O criado mudo
O criado mudo
Certa vez eu li uma crônica em que o escritor Mario Prata descrevia o desabafo indiscreto de um criado mudo – aquele móvel que fica estacionado num canto de um cômodo qualquer. Na referida crônica, o autor citava um episódio de mudança residencial em que o criado abandonou seu “status mudo” e ao cair no processo de deslocamento, escandalosamente revelou as intimidades que habitava seu interior (itens pornográficos e lembranças particulares um tanto quanto constrangedora.
Aparentemente, esta inofensiva peça detêm a função decorativa e/ou acumulativa. No meu caso a função acumulativa sempre foi adotada e a última gaveta se tornou o destino certo para esconder minha nostalgia e calar a dor sentimental que insiste em silenciosamente fazer um estrondo no meu peito. Todas as minhas lembranças fotográficas daqueles anos que passamos juntos foram endereçadas para aquele criado, antes mudo, agora desagradável e ensurdecedor.

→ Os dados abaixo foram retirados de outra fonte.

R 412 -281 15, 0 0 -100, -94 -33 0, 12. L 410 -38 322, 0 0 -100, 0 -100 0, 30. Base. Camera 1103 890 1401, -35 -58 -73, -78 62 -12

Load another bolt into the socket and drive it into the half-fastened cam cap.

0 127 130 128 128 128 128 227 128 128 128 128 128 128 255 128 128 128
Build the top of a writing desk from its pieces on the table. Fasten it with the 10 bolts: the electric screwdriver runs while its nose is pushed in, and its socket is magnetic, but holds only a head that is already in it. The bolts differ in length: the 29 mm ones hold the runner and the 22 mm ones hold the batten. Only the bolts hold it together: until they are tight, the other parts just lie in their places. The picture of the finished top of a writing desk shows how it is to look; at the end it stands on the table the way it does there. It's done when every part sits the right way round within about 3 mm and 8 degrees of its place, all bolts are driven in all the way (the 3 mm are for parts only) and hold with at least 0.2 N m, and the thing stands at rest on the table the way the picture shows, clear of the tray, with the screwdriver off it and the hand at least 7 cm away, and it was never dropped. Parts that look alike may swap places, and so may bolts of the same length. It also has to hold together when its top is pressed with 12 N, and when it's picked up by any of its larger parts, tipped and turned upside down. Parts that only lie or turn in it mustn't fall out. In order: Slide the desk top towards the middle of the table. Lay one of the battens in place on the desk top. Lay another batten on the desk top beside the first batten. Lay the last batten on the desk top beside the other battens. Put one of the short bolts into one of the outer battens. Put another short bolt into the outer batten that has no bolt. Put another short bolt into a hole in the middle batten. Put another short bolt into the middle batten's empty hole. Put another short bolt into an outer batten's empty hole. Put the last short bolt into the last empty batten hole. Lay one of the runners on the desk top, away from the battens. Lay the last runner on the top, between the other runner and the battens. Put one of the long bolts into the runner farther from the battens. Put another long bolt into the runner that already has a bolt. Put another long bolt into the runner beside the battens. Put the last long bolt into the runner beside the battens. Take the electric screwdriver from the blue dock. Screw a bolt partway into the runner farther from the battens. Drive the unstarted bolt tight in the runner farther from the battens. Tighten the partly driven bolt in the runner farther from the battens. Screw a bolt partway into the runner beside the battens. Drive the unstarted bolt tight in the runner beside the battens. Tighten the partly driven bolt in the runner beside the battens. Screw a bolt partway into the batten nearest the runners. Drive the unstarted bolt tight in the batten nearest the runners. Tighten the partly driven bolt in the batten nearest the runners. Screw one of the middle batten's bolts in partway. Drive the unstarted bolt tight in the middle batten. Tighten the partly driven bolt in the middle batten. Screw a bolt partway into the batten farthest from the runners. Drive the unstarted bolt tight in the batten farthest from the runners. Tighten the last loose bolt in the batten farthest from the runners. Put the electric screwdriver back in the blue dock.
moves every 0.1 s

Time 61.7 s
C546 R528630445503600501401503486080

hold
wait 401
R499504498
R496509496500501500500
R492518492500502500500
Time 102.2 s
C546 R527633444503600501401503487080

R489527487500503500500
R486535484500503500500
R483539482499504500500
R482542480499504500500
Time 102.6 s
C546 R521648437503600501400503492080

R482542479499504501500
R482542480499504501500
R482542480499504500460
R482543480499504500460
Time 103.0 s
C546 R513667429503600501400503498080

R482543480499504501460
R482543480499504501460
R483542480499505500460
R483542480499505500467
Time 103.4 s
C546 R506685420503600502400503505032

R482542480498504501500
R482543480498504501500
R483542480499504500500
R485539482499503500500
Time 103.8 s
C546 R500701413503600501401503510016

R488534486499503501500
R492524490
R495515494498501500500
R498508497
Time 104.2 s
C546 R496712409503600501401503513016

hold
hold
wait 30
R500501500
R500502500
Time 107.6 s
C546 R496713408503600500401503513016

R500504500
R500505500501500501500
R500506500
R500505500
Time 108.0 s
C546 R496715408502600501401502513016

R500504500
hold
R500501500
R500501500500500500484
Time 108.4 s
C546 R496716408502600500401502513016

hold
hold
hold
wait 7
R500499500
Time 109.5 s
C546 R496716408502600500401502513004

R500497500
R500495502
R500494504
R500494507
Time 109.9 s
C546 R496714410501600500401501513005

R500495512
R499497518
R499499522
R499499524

Ontem ele resolveu abrir uma de suas bocas – logo a boca que me faz sofrer -, jogando na minha cara cenas de uma felicidade vencida. Descobri de forma trágica que sentimentos bons tem prazo de validade e que a lembrança que tanto aflige é um bumerangue que é lançado ao léu e quando menos se espera, volta com tamanha e assustadora intensidade. Lembrei das juras eternas que enfatizavam nosso relacionamento e não consegui encontrar o caminho que a nossa afinidade se perdeu. Cogitei a possibilidade de rasgar todas as fotos, queimar todas as cartas, destruir o maldito movelzinho, mas nossa história tem uma espécie de backup no meu cérebro que não permite (por mais que eu queira) realizar nenhum tipo de alteração ou remoção.
Já pensei em passar diante do seu portão feito um cachorro sem dono e aguardar seu modo clemente me ofertar aquele colo que, de tão quente, me fazia transpirar em noites fria de inverno. Também cogitei inúmeras vezes a possibilidade de passar diante de você trajando todas as peças do meu orgulho, omitindo minha genuína tristeza e esbanjando um falso estado de superação. No entanto tenho absoluta certeza das dores que irei sentir ao reprisar cenas de um passado, outrora mágico, hoje maligno e arrebatador.
Maldito criado mudo, abrigo das dores ocultas. Tentei transferir o conteúdo daquela última gaveta para um cofre secreto, trancá-lo com auxílio de um cadeado sem chaves e calar na base da opressão, memórias físicas de todo meu arquivo mental. No momento exato abriu-se a primeira gaveta revelando boleto do cartão de crédito, guia de arrecadação do IPVA e IPTU e aquela gigantesca conta telefônica prestes a atingir a data limite de pagamento. Neste instante percebi que não adianta ocultar os problemas (independente da sua intensidade, forma ou origem), mais cedo ou mais tarde eles vem à tona. Vou apenas administra-los e mostrar ao mundo que a força da superação é o combustível que impulsiona a vontade de estar vivo.
Acho que ainda gosto muito de você, mas quer saber?! Eu me amo!